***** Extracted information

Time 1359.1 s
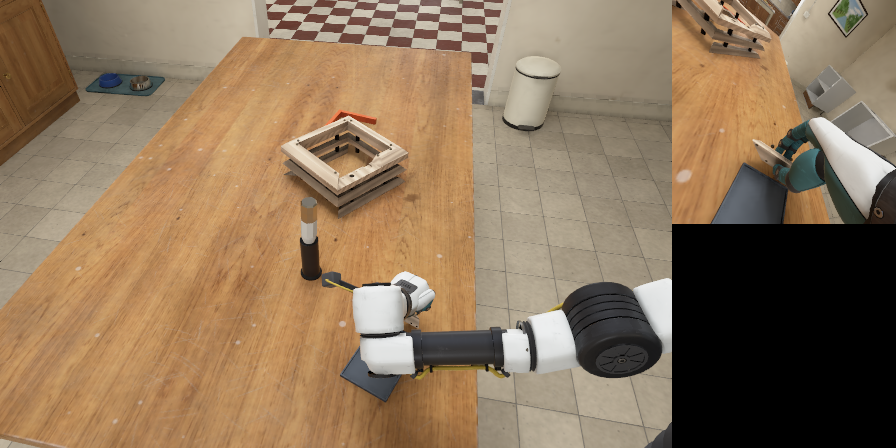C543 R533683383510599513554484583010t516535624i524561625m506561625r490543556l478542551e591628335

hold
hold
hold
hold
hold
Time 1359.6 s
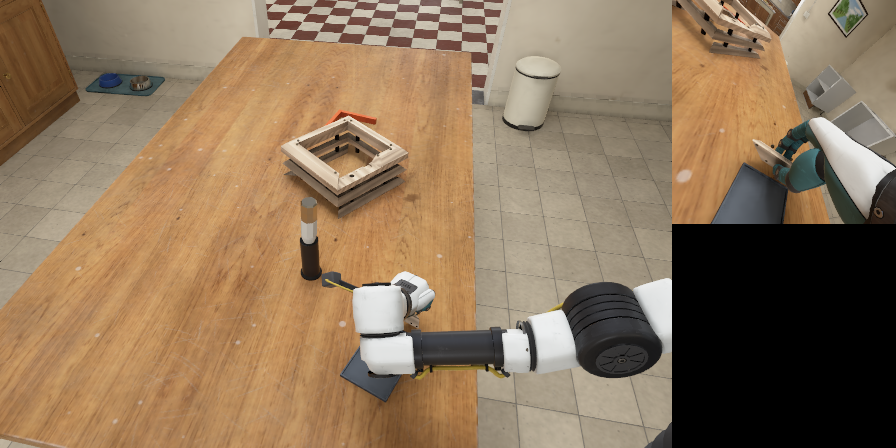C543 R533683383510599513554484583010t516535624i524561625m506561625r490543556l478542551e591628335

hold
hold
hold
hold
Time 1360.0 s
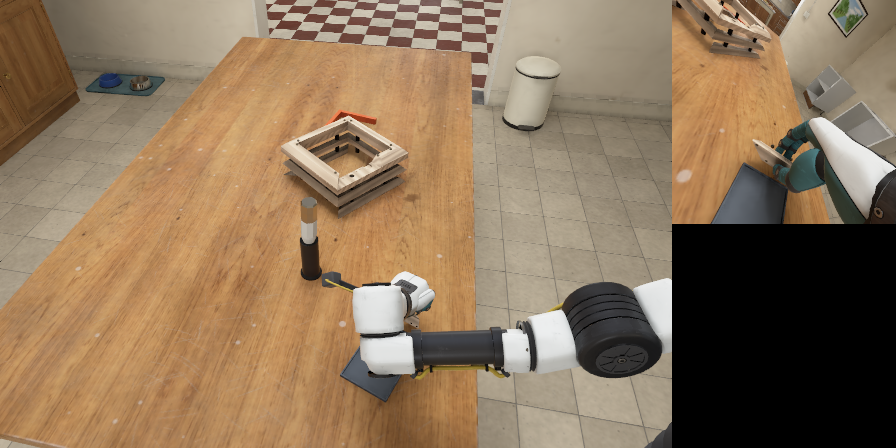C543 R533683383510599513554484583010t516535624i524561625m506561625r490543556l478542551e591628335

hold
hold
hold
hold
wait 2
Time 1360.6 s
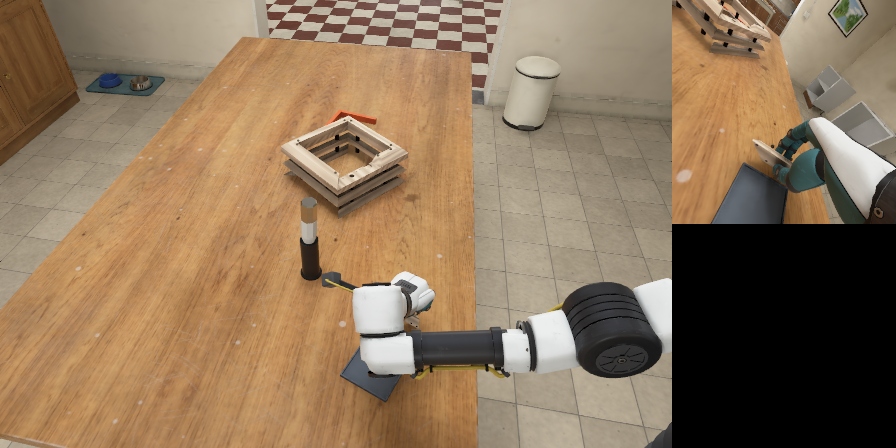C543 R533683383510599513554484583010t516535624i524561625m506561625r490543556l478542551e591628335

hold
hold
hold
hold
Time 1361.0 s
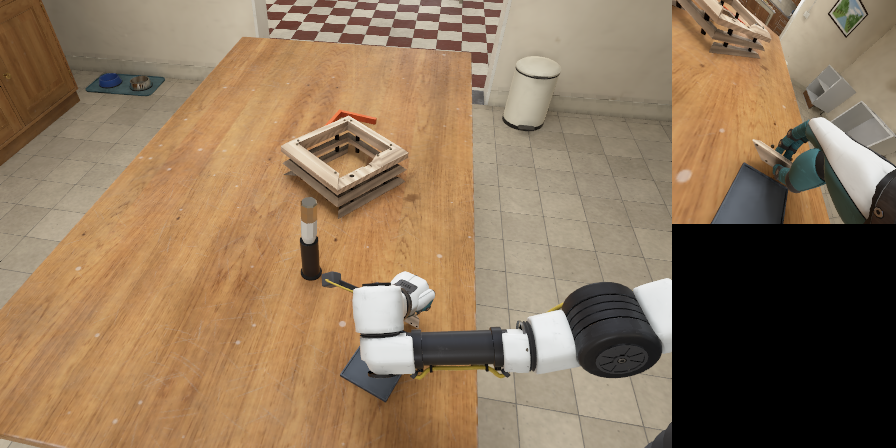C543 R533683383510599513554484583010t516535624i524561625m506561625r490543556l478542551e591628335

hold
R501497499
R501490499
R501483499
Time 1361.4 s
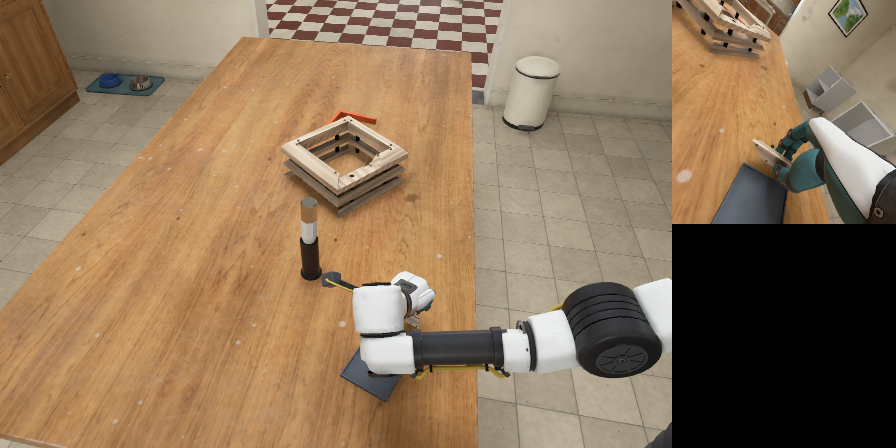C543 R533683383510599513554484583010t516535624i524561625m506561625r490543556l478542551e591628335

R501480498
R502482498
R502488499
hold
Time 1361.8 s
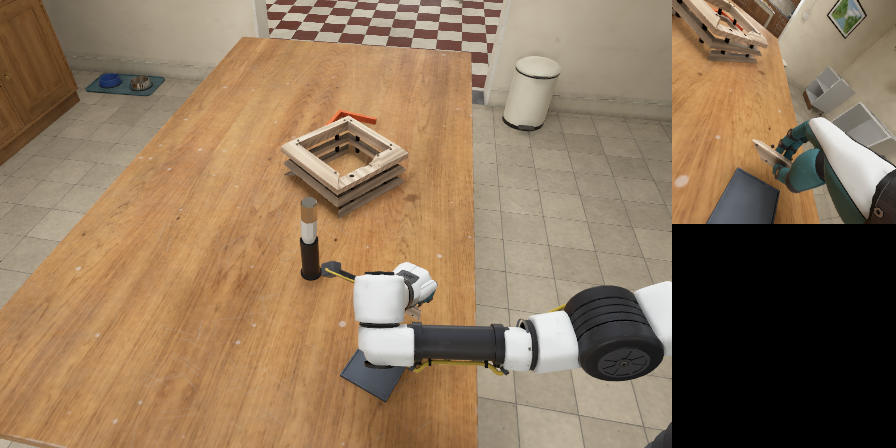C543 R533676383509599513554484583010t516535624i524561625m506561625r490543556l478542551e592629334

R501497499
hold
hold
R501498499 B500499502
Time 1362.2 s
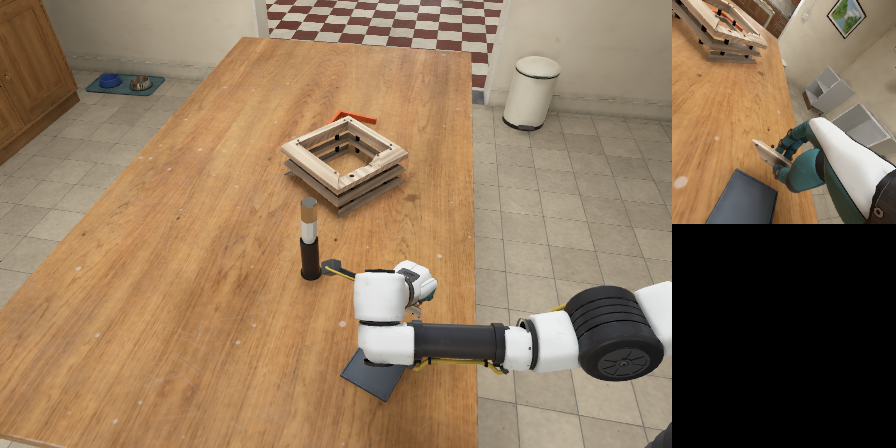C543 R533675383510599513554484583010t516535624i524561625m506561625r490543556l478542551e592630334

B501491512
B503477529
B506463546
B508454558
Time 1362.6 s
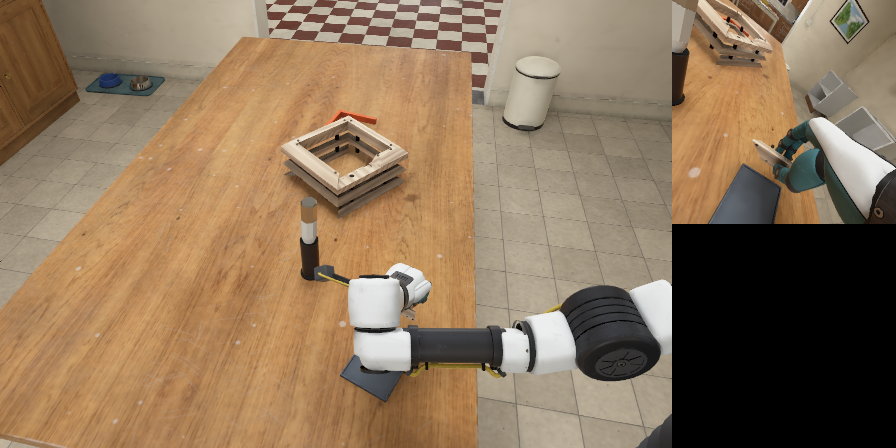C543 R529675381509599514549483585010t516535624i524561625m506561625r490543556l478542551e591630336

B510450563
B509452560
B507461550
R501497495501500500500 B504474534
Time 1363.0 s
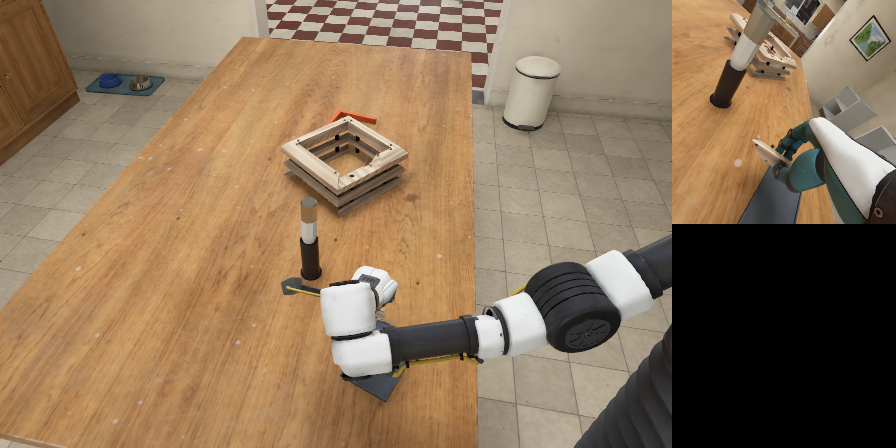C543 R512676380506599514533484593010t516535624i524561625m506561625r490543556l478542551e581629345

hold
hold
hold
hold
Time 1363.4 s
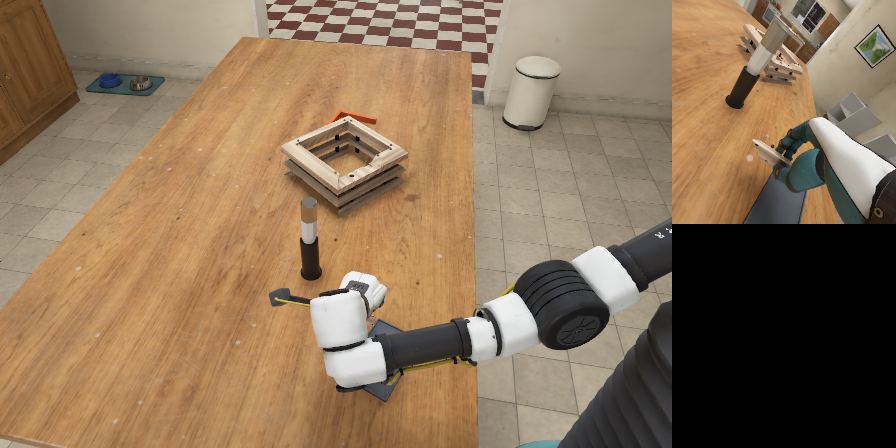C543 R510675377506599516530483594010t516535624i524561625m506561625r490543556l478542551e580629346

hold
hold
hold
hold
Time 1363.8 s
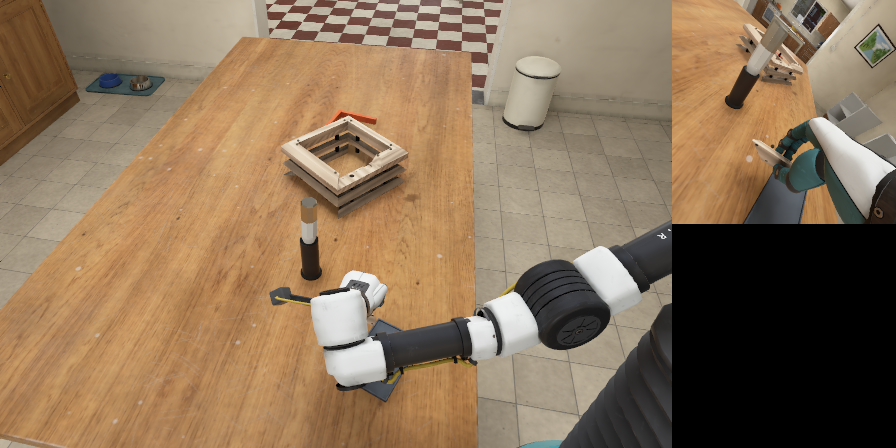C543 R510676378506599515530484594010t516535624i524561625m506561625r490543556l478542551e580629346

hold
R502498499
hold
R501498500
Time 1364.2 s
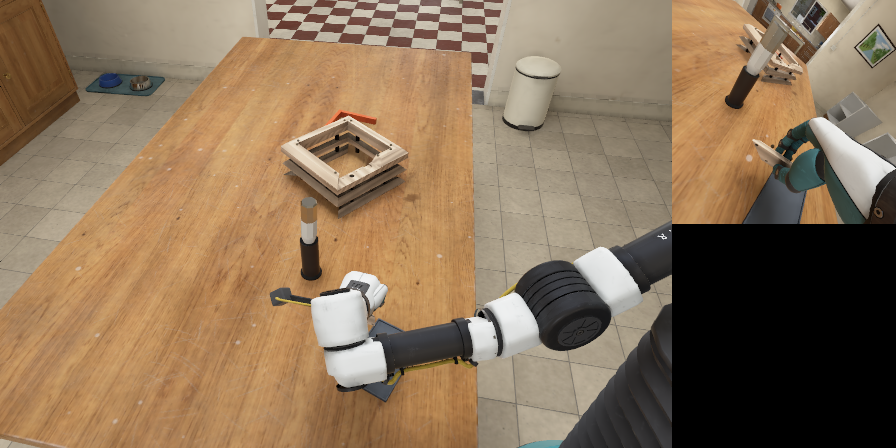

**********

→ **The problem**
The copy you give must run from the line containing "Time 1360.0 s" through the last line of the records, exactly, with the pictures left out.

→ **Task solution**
Time 1360.0 s
C543 R533683383510599513554484583010t516535624i524561625m506561625r490543556l478542551e591628335

hold
hold
hold
hold
wait 2
Time 1360.6 s
C543 R533683383510599513554484583010t516535624i524561625m506561625r490543556l478542551e591628335

hold
hold
hold
hold
Time 1361.0 s
C543 R533683383510599513554484583010t516535624i524561625m506561625r490543556l478542551e591628335

hold
R501497499
R501490499
R501483499
Time 1361.4 s
C543 R533683383510599513554484583010t516535624i524561625m506561625r490543556l478542551e591628335

R501480498
R502482498
R502488499
hold
Time 1361.8 s
C543 R533676383509599513554484583010t516535624i524561625m506561625r490543556l478542551e592629334

R501497499
hold
hold
R501498499 B500499502
Time 1362.2 s
C543 R533675383510599513554484583010t516535624i524561625m506561625r490543556l478542551e592630334

B501491512
B503477529
B506463546
B508454558
Time 1362.6 s
C543 R529675381509599514549483585010t516535624i524561625m506561625r490543556l478542551e591630336

B510450563
B509452560
B507461550
R501497495501500500500 B504474534
Time 1363.0 s
C543 R512676380506599514533484593010t516535624i524561625m506561625r490543556l478542551e581629345

hold
hold
hold
hold
Time 1363.4 s
C543 R510675377506599516530483594010t516535624i524561625m506561625r490543556l478542551e580629346

hold
hold
hold
hold
Time 1363.8 s
C543 R510676378506599515530484594010t516535624i524561625m506561625r490543556l478542551e580629346

hold
R502498499
hold
R501498500
Time 1364.2 s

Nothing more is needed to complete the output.